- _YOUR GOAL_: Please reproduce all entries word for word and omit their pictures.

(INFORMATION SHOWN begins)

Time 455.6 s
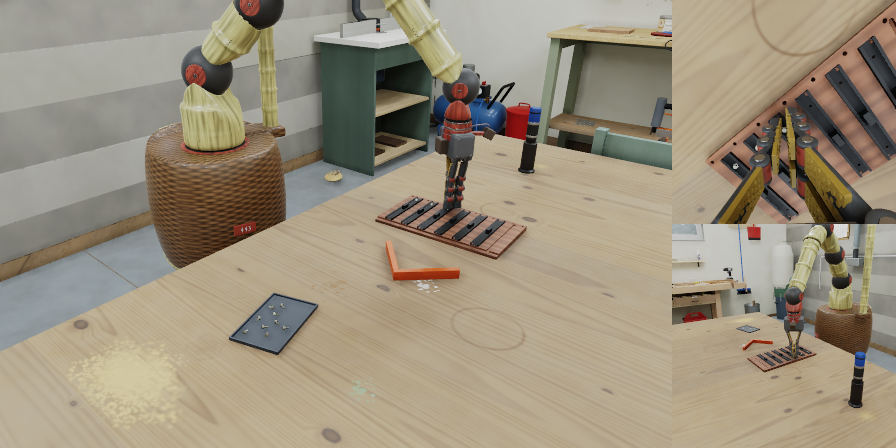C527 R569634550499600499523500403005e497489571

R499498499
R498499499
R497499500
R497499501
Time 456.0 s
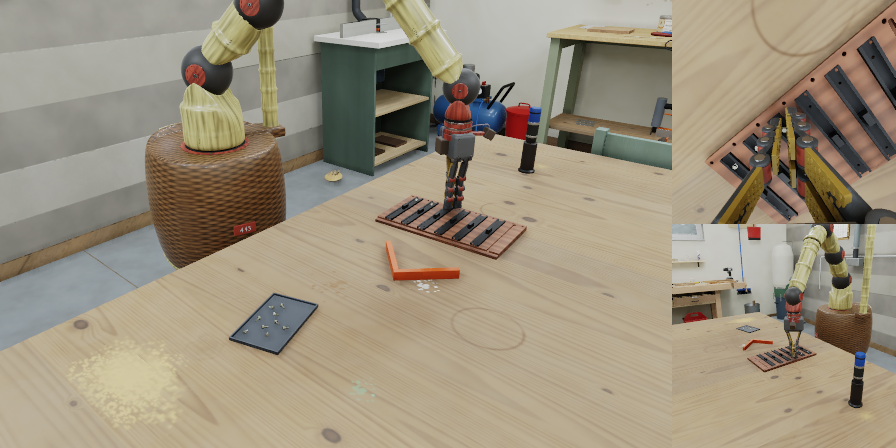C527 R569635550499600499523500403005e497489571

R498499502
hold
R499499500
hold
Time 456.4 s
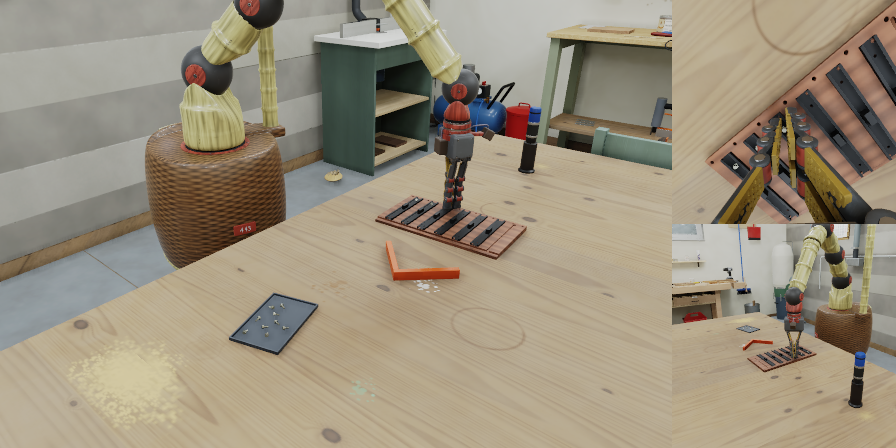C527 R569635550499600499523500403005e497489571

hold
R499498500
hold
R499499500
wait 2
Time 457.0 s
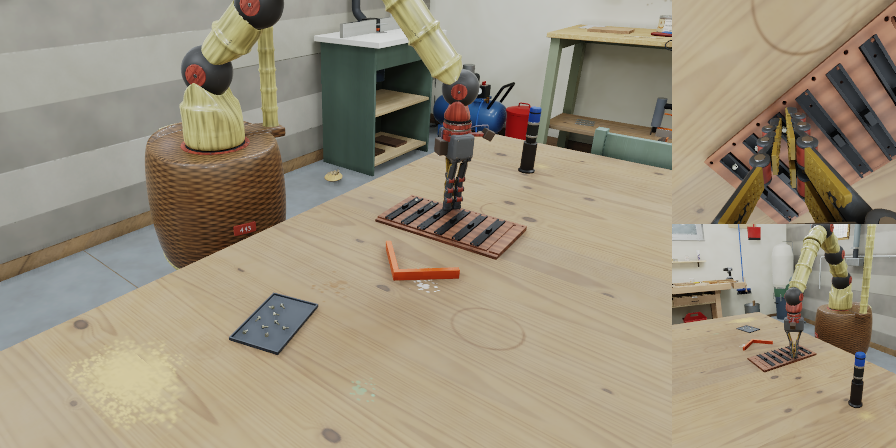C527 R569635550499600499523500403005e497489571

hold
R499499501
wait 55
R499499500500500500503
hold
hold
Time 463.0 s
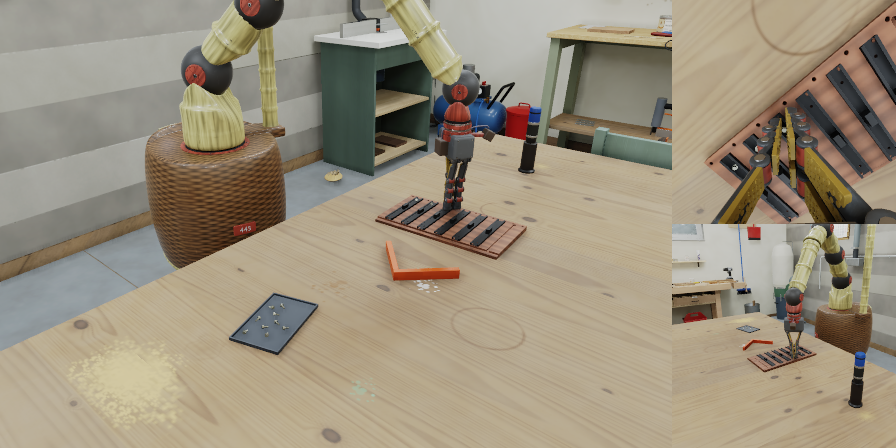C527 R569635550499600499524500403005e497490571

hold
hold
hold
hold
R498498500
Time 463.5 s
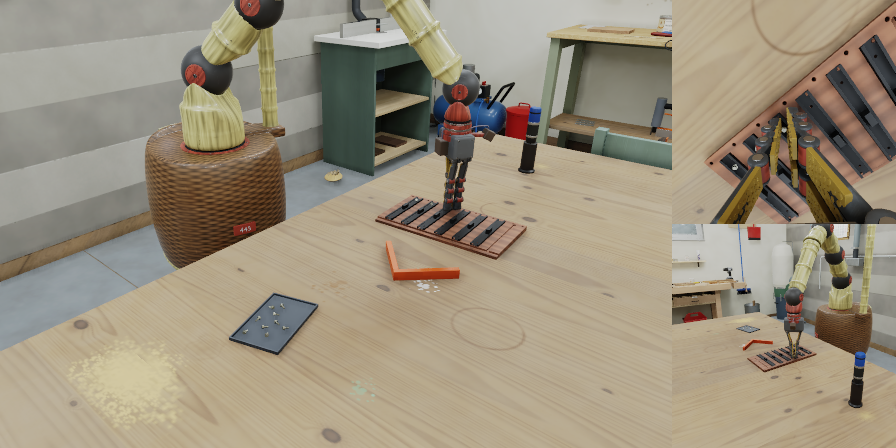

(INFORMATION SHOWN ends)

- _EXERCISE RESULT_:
Time 455.6 s
C527 R569634550499600499523500403005e497489571

R499498499
R498499499
R497499500
R497499501
Time 456.0 s
C527 R569635550499600499523500403005e497489571

R498499502
hold
R499499500
hold
Time 456.4 s
C527 R569635550499600499523500403005e497489571

hold
R499498500
hold
R499499500
wait 2
Time 457.0 s
C527 R569635550499600499523500403005e497489571

hold
R499499501
wait 55
R499499500500500500503
hold
hold
Time 463.0 s
C527 R569635550499600499524500403005e497490571

hold
hold
hold
hold
R498498500
Time 463.5 s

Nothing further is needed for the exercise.